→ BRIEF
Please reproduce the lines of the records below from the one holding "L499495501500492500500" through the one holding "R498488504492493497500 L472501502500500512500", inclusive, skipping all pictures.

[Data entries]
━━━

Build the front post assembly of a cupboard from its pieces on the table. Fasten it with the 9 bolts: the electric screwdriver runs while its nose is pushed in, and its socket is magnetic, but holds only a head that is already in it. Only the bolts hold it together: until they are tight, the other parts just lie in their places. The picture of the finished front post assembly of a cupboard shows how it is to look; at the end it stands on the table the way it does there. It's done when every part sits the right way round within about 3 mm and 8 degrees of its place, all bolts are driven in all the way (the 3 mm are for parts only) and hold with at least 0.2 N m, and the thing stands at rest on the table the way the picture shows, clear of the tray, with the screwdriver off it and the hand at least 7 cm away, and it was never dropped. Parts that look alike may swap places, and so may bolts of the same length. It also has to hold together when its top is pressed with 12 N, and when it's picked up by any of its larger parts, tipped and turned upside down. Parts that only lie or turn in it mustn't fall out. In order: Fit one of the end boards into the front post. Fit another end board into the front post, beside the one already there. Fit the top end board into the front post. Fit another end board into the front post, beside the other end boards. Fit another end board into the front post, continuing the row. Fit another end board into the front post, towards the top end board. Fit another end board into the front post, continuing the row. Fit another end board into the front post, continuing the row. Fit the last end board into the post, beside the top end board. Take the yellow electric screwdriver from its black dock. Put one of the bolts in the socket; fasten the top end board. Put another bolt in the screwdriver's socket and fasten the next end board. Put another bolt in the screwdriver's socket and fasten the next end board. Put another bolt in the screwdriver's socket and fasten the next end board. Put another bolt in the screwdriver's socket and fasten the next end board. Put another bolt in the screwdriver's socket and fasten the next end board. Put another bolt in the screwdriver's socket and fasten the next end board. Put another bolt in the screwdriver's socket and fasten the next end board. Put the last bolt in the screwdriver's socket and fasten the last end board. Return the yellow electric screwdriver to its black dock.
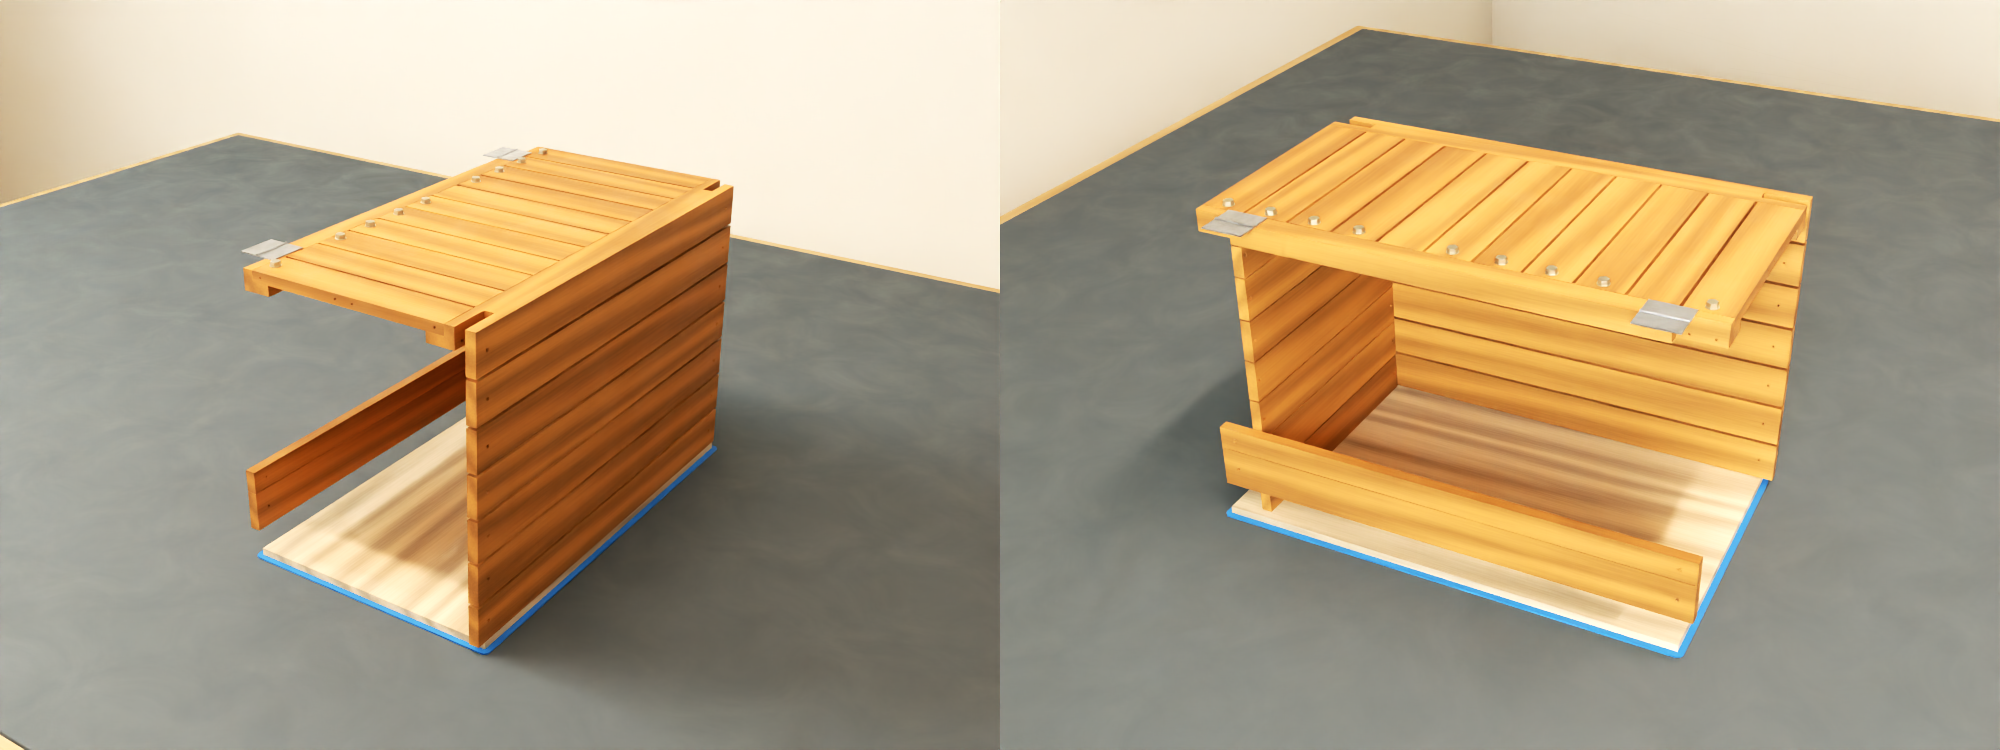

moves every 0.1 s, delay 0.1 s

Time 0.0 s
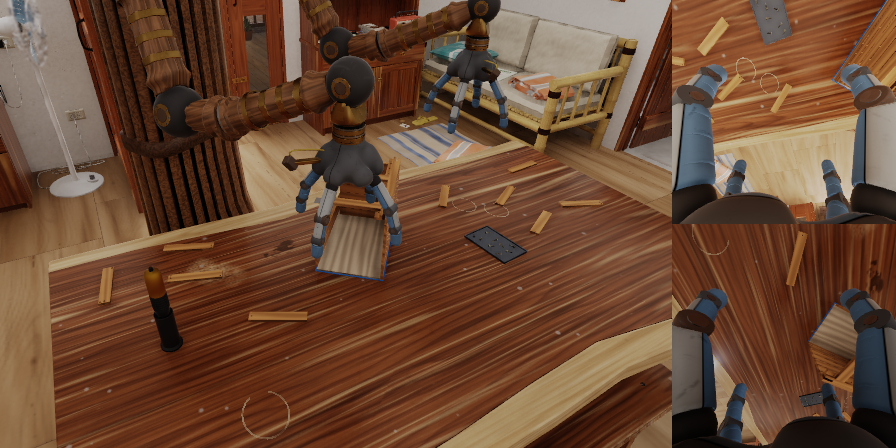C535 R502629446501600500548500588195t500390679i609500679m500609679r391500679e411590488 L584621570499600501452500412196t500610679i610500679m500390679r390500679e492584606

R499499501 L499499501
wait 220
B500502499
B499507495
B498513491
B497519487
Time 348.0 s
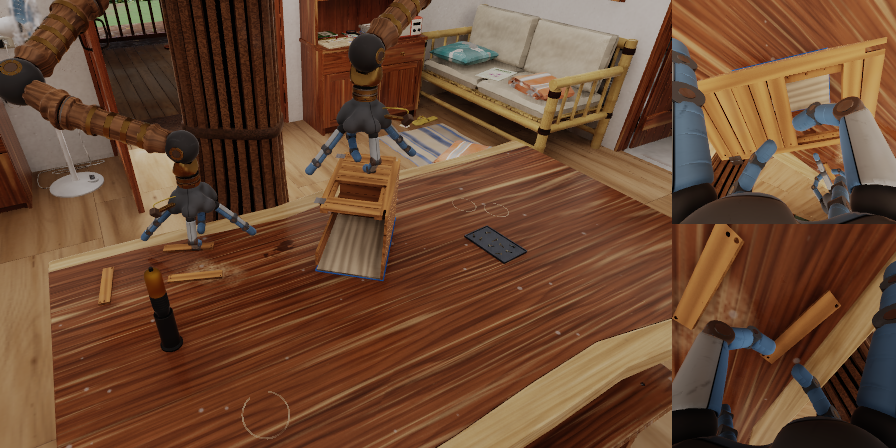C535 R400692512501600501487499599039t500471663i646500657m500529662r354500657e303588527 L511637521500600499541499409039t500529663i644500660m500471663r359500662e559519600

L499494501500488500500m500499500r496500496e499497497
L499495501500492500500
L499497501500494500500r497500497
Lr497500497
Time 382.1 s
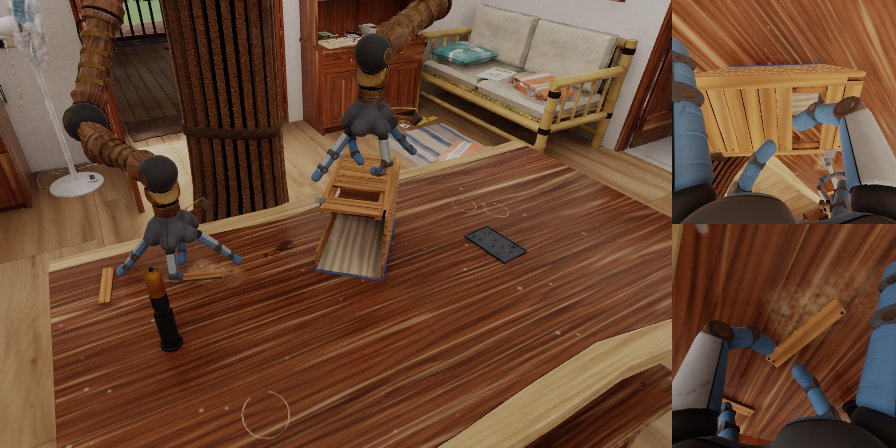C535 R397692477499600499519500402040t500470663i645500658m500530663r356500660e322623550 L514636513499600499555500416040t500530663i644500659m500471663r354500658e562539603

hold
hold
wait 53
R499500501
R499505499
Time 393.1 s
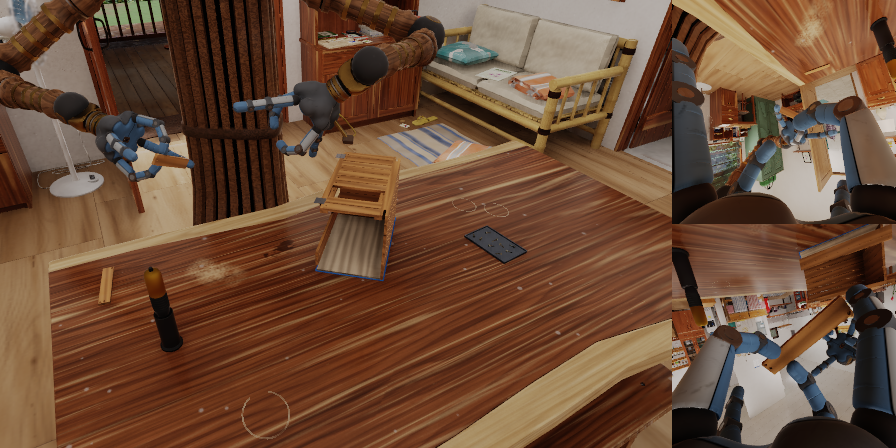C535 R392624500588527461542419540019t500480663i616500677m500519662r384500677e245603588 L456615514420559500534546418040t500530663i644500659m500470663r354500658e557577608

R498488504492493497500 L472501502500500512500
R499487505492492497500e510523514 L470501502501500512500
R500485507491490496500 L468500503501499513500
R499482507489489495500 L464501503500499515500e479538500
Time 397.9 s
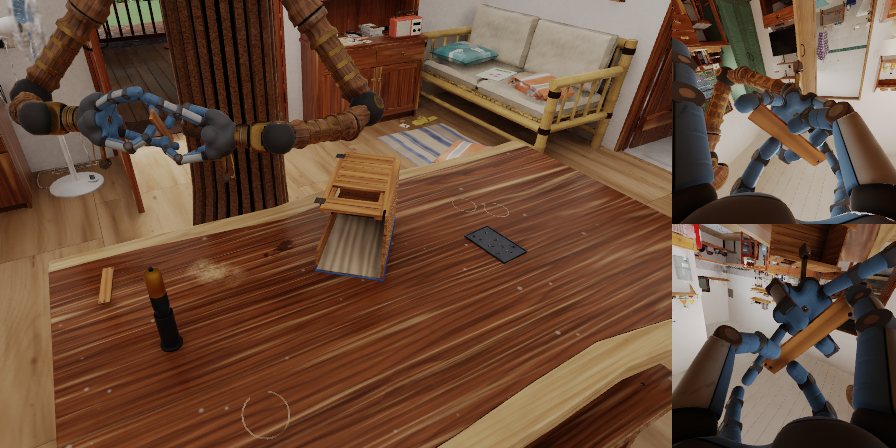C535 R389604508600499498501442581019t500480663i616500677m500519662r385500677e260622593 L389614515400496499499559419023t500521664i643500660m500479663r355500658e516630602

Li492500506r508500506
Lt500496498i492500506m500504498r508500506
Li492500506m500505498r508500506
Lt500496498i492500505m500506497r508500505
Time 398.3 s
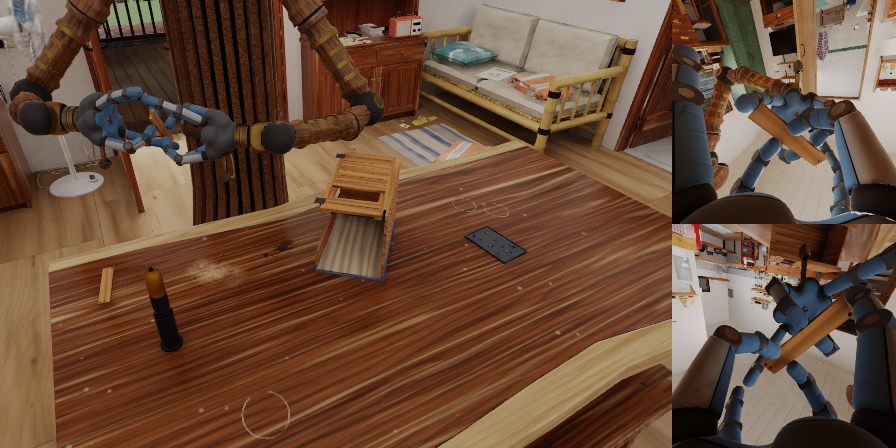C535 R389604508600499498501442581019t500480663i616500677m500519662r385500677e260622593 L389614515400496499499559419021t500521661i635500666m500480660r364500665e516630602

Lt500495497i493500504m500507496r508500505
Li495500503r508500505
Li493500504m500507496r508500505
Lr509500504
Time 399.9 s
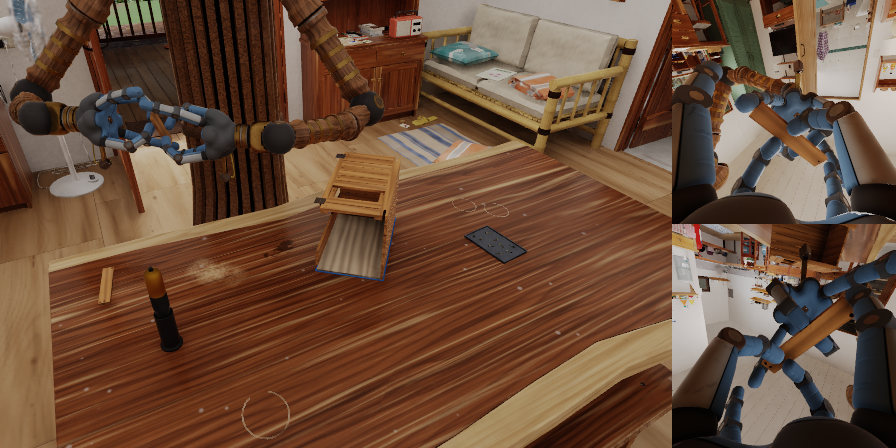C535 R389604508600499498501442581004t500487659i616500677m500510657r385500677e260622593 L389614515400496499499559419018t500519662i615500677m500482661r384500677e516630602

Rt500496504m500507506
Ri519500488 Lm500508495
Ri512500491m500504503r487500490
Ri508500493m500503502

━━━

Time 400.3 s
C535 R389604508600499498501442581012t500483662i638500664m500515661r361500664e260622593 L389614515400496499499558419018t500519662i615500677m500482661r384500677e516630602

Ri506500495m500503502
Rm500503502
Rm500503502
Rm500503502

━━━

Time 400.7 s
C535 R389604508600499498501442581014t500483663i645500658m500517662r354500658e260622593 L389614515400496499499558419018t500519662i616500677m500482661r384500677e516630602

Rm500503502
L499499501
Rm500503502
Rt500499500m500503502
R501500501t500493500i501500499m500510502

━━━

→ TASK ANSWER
L499495501500492500500
L499497501500494500500r497500497
Lr497500497
Time 382.1 s
C535 R397692477499600499519500402040t500470663i645500658m500530663r356500660e322623550 L514636513499600499555500416040t500530663i644500659m500471663r354500658e562539603

hold
hold
wait 53
R499500501
R499505499
Time 393.1 s
C535 R392624500588527461542419540019t500480663i616500677m500519662r384500677e245603588 L456615514420559500534546418040t500530663i644500659m500470663r354500658e557577608

R498488504492493497500 L472501502500500512500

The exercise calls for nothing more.